My process for all problems (not just coding), what do I have, what do I want, and what's the limitations on getting there. Also note your assumptions clearly - ie only one ID per record and ensure you verify them. Then you can start to problem solve it. 

 

For programming, this means showing what my input data is, what output I need, then I try and break it down into steps for each using pseudocode. Once I understand the problem and can pseudocode it then I start actually coding. Coding in my last step in solving a problem. After 15+ years I don't need  to do that for most of the problems here.

 

And some of it is just experience and my luck in having a very good memory. 

 

Good Luck!

 

 

Bluejags
Obsidian | Level 7

@Reeza . You showed the easy way.
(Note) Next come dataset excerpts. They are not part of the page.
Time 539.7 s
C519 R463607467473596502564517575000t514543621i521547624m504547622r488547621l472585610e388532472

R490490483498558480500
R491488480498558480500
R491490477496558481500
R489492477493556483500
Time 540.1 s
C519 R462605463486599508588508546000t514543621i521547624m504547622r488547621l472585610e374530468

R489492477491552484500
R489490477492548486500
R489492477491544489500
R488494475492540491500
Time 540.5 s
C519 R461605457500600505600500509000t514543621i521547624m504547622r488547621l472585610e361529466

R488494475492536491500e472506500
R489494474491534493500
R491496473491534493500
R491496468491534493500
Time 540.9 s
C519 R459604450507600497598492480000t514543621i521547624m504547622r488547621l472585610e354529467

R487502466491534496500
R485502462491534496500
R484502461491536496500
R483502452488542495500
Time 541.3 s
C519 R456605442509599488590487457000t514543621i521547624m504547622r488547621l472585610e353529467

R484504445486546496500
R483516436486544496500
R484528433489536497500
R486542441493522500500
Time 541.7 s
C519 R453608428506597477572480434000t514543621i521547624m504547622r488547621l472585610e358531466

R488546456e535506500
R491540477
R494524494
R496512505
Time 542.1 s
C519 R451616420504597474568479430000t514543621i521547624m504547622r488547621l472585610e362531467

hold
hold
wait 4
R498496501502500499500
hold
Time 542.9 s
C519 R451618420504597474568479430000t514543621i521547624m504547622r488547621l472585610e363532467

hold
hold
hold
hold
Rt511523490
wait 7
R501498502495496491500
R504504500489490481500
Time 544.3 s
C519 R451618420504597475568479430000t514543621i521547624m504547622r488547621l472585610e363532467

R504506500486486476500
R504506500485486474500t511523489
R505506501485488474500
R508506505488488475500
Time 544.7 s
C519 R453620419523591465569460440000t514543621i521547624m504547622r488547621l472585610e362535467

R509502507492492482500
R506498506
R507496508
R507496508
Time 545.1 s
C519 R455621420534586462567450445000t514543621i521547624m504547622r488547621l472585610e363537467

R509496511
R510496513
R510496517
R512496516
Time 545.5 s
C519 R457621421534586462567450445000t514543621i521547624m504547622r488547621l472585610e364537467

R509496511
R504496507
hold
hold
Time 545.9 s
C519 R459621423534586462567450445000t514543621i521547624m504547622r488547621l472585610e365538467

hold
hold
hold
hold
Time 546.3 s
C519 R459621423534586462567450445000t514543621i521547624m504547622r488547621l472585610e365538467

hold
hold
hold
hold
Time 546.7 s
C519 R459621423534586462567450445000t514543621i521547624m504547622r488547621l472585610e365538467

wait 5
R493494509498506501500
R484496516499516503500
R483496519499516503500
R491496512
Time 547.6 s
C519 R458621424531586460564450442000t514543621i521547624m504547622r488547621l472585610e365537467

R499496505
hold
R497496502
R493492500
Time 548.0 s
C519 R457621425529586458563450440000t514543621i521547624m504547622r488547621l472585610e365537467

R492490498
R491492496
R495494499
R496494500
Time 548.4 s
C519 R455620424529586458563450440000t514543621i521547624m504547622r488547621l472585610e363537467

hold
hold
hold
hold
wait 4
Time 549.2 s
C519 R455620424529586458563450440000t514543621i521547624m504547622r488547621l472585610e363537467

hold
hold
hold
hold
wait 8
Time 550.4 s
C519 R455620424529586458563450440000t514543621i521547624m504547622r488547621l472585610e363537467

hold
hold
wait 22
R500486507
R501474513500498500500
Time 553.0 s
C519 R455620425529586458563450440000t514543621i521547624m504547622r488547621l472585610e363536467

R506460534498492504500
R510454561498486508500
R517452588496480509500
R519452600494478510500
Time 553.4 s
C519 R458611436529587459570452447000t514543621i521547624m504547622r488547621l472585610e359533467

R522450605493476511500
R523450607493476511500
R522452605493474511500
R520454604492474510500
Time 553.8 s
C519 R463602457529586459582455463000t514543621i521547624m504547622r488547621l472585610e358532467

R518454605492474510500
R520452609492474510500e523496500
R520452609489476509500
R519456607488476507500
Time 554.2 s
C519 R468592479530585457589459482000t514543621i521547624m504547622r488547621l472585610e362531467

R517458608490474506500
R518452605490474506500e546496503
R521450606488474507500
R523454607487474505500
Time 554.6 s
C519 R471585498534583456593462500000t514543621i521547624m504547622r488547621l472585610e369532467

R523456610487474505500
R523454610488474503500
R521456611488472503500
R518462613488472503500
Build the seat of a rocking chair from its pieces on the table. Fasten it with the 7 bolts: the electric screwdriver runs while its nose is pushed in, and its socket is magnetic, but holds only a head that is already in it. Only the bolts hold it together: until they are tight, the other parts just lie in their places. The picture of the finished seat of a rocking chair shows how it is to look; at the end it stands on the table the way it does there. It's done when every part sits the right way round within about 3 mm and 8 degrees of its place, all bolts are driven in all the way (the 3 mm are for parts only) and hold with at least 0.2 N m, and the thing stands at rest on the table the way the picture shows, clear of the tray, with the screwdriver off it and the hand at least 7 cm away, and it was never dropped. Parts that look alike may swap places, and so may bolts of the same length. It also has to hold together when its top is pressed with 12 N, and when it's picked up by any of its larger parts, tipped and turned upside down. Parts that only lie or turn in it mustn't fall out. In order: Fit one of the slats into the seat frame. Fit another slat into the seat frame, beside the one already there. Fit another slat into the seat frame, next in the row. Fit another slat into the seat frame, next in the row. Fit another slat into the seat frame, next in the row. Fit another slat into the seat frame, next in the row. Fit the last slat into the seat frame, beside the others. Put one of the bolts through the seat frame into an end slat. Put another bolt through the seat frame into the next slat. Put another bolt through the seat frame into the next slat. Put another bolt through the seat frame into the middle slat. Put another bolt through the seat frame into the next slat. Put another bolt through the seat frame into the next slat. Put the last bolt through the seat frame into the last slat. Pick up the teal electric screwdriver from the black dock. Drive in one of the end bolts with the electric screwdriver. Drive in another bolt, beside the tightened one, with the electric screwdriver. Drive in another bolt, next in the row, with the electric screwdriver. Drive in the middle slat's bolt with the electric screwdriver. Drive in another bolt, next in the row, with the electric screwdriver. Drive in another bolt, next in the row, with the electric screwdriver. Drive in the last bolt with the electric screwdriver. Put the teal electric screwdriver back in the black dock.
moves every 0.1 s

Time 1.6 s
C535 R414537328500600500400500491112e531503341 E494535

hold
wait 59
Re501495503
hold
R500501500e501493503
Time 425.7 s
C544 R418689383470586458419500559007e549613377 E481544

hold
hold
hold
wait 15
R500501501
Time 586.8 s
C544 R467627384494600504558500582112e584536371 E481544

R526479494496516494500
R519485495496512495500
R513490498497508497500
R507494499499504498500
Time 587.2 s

Can we achieve the same results by Array/Proc summary?  I ask this as these has procedures have been alternative method for transposing data.

 

Thanks.

Reeza
Super User

I think PROC SUMMARY is an option but I don't think arrays are good here. Depending on how far much you wanted to do with the arrays. You would need to know all the different combinations and dimensions ahead of time for the array method and I prefer more dynamic coding that's flexible to change as your data changes. 

 

@Tom is the PROC SUMMARY expert so he can probably comment on that approach better than I can. It may still require the data transposition though. 

 


@Bluejags wrote:

@Reeza . You showed the easy way. Can we achieve the same results by Array/Proc summary?  I ask this as these has procedures have been alternative method for transposing data.

 

Thanks.


 

Astounding
PROC Star
You can separate the patients into two groups without COUNTER:

data just1 multiple;
set have;
by id date;
if first.date and last.date then output just1;
else output multiple;
run;
Bluejags
Obsidian | Level 7

Hi @Astounding,

Your code works but generates 2 different data set. I need the data in the same data set  file as new variables. I need to do proc freq/proc tabulate with the new data set.